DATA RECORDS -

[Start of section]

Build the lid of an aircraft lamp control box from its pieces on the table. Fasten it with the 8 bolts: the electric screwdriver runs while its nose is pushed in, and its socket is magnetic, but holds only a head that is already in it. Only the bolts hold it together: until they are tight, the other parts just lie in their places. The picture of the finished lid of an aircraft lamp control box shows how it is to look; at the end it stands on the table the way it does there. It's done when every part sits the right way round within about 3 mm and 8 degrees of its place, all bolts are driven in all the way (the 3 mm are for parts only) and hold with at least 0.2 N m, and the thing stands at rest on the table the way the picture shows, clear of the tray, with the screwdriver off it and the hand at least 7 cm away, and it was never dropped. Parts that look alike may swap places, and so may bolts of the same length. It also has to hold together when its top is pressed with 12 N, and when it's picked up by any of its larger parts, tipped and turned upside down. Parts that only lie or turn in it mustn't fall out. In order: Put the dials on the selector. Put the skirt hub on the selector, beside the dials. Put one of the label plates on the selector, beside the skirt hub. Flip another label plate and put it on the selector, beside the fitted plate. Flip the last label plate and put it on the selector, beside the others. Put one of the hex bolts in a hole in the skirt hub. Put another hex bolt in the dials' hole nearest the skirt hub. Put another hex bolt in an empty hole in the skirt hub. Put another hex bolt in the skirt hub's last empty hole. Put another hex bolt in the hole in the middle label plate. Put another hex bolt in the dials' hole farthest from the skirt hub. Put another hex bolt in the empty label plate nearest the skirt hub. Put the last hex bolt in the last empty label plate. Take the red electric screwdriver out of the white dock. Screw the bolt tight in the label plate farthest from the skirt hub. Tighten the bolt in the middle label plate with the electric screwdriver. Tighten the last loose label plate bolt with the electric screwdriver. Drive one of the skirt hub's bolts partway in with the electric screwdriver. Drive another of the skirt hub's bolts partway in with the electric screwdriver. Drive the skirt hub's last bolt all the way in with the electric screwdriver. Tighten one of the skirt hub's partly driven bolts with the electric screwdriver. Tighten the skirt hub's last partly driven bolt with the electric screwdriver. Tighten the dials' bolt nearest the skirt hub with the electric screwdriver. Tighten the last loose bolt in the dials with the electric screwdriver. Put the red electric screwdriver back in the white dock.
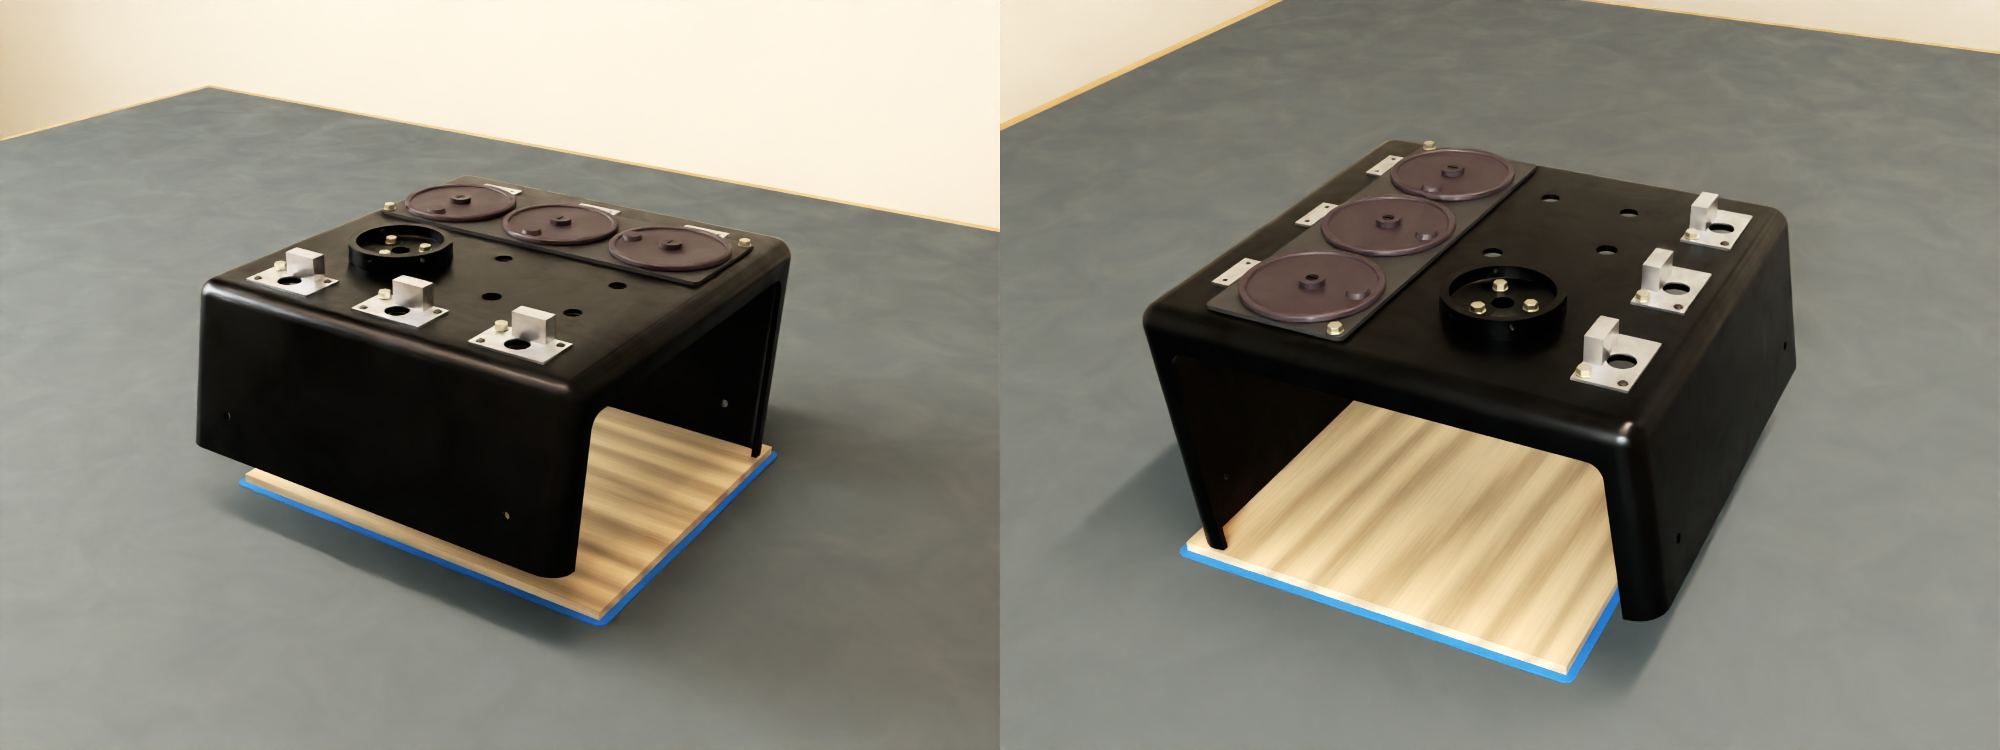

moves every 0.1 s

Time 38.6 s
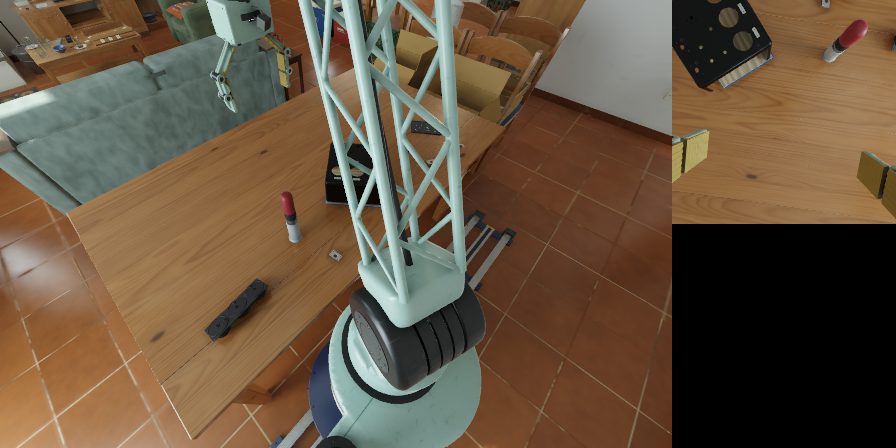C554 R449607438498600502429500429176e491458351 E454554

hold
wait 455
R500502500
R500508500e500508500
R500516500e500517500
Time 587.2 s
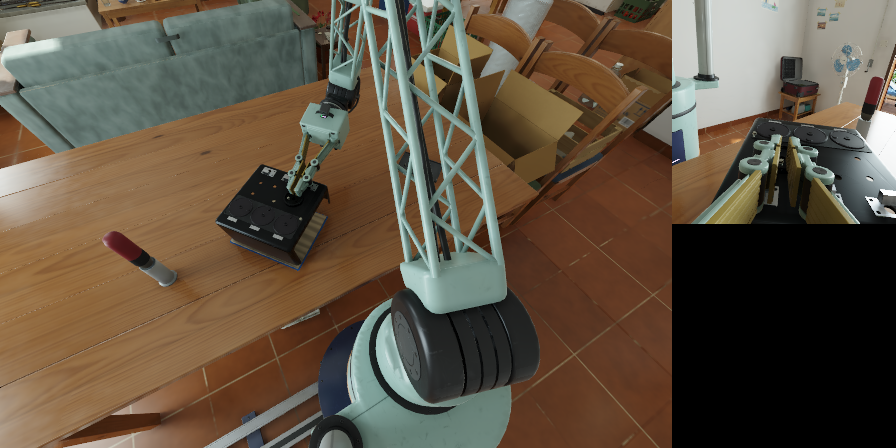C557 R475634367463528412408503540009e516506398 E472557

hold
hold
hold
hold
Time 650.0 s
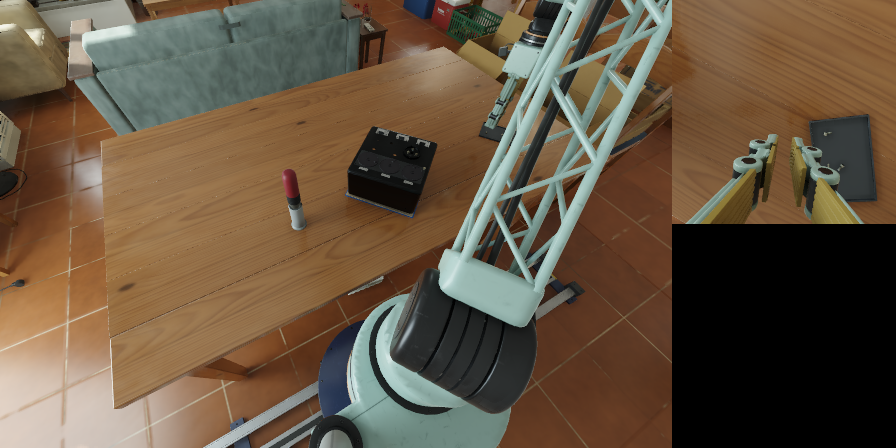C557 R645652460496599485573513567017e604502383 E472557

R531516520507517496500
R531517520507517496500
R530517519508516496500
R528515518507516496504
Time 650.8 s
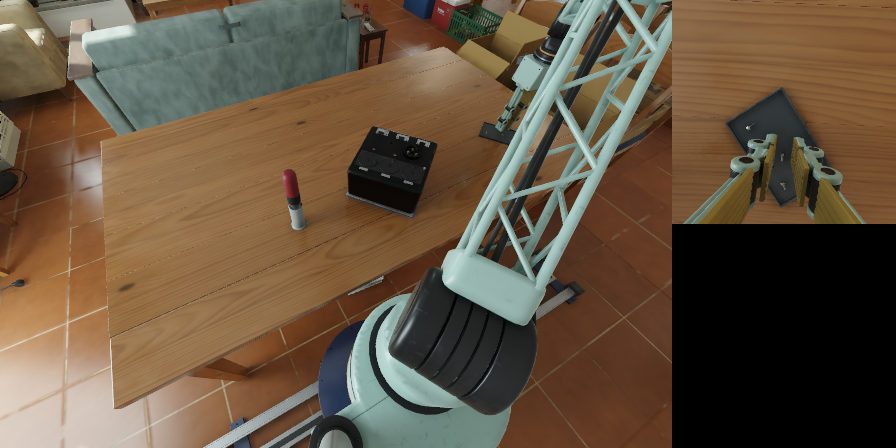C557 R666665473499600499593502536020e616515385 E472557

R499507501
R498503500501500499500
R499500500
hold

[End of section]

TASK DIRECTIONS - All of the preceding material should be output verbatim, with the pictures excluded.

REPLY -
Build the lid of an aircraft lamp control box from its pieces on the table. Fasten it with the 8 bolts: the electric screwdriver runs while its nose is pushed in, and its socket is magnetic, but holds only a head that is already in it. Only the bolts hold it together: until they are tight, the other parts just lie in their places. The picture of the finished lid of an aircraft lamp control box shows how it is to look; at the end it stands on the table the way it does there. It's done when every part sits the right way round within about 3 mm and 8 degrees of its place, all bolts are driven in all the way (the 3 mm are for parts only) and hold with at least 0.2 N m, and the thing stands at rest on the table the way the picture shows, clear of the tray, with the screwdriver off it and the hand at least 7 cm away, and it was never dropped. Parts that look alike may swap places, and so may bolts of the same length. It also has to hold together when its top is pressed with 12 N, and when it's picked up by any of its larger parts, tipped and turned upside down. Parts that only lie or turn in it mustn't fall out. In order: Put the dials on the selector. Put the skirt hub on the selector, beside the dials. Put one of the label plates on the selector, beside the skirt hub. Flip another label plate and put it on the selector, beside the fitted plate. Flip the last label plate and put it on the selector, beside the others. Put one of the hex bolts in a hole in the skirt hub. Put another hex bolt in the dials' hole nearest the skirt hub. Put another hex bolt in an empty hole in the skirt hub. Put another hex bolt in the skirt hub's last empty hole. Put another hex bolt in the hole in the middle label plate. Put another hex bolt in the dials' hole farthest from the skirt hub. Put another hex bolt in the empty label plate nearest the skirt hub. Put the last hex bolt in the last empty label plate. Take the red electric screwdriver out of the white dock. Screw the bolt tight in the label plate farthest from the skirt hub. Tighten the bolt in the middle label plate with the electric screwdriver. Tighten the last loose label plate bolt with the electric screwdriver. Drive one of the skirt hub's bolts partway in with the electric screwdriver. Drive another of the skirt hub's bolts partway in with the electric screwdriver. Drive the skirt hub's last bolt all the way in with the electric screwdriver. Tighten one of the skirt hub's partly driven bolts with the electric screwdriver. Tighten the skirt hub's last partly driven bolt with the electric screwdriver. Tighten the dials' bolt nearest the skirt hub with the electric screwdriver. Tighten the last loose bolt in the dials with the electric screwdriver. Put the red electric screwdriver back in the white dock.

moves every 0.1 s

Time 38.6 s
C554 R449607438498600502429500429176e491458351 E454554

hold
wait 455
R500502500
R500508500e500508500
R500516500e500517500
Time 587.2 s
C557 R475634367463528412408503540009e516506398 E472557

hold
hold
hold
hold
Time 650.0 s
C557 R645652460496599485573513567017e604502383 E472557

R531516520507517496500
R531517520507517496500
R530517519508516496500
R528515518507516496504
Time 650.8 s
C557 R666665473499600499593502536020e616515385 E472557

R499507501
R498503500501500499500
R499500500
hold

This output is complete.